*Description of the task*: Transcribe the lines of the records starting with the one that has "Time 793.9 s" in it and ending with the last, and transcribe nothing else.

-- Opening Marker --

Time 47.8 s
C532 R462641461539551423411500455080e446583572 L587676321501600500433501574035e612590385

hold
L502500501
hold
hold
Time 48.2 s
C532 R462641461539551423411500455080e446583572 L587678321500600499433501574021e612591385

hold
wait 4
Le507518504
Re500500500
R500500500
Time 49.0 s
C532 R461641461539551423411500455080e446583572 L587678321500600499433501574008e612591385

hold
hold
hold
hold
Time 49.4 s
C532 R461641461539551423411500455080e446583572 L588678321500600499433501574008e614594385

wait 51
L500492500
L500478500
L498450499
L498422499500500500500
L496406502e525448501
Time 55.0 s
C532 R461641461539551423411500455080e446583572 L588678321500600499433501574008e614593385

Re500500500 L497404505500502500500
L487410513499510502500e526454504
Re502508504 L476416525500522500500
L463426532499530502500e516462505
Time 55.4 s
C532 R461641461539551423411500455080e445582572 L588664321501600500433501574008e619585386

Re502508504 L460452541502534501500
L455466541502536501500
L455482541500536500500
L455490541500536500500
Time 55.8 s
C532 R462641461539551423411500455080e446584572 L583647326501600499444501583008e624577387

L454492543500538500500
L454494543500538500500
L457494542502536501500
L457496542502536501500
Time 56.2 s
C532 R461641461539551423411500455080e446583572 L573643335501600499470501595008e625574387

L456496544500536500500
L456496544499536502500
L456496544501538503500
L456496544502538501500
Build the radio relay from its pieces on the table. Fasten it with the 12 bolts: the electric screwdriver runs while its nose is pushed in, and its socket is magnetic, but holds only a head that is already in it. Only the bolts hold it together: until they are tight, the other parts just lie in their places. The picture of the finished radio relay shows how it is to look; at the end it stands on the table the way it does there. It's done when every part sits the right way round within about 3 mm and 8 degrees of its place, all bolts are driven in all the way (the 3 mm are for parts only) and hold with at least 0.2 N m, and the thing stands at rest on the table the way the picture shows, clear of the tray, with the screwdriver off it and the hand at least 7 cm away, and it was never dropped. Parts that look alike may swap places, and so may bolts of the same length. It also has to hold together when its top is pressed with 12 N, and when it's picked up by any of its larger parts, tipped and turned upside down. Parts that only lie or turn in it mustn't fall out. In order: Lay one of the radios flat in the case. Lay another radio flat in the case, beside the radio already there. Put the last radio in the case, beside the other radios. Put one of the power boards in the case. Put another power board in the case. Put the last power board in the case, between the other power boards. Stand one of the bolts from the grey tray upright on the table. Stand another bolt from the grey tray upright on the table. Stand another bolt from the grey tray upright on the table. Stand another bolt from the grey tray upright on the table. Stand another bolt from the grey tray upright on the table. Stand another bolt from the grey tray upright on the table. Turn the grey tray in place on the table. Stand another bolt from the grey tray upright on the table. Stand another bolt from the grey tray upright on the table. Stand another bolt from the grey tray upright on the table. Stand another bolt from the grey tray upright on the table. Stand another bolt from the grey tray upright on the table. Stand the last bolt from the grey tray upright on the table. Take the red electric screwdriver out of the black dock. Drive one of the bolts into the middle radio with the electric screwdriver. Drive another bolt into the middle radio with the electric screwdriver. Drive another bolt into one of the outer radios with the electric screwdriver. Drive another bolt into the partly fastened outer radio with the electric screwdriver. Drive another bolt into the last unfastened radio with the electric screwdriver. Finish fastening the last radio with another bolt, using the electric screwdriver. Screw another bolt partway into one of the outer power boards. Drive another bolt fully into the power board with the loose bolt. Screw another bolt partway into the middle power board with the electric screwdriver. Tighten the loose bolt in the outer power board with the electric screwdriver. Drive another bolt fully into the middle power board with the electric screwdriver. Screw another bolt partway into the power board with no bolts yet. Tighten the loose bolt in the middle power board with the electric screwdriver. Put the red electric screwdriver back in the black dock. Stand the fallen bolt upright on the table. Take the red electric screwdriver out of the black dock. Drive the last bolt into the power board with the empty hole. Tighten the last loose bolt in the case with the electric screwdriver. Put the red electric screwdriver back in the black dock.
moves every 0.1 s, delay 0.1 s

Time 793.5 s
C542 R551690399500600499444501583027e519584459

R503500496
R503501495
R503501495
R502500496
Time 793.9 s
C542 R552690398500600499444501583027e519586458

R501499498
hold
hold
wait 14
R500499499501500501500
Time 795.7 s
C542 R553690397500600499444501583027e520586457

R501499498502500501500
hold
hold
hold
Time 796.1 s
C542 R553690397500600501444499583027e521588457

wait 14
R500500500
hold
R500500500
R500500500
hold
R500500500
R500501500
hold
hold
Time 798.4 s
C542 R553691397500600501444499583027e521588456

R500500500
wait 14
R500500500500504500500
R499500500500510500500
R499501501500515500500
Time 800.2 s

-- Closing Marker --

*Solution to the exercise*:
Time 793.9 s
C542 R552690398500600499444501583027e519586458

R501499498
hold
hold
wait 14
R500499499501500501500
Time 795.7 s
C542 R553690397500600499444501583027e520586457

R501499498502500501500
hold
hold
hold
Time 796.1 s
C542 R553690397500600501444499583027e521588457

wait 14
R500500500
hold
R500500500
R500500500
hold
R500500500
R500501500
hold
hold
Time 798.4 s
C542 R553691397500600501444499583027e521588456

R500500500
wait 14
R500500500500504500500
R499500500500510500500
R499501501500515500500
Time 800.2 s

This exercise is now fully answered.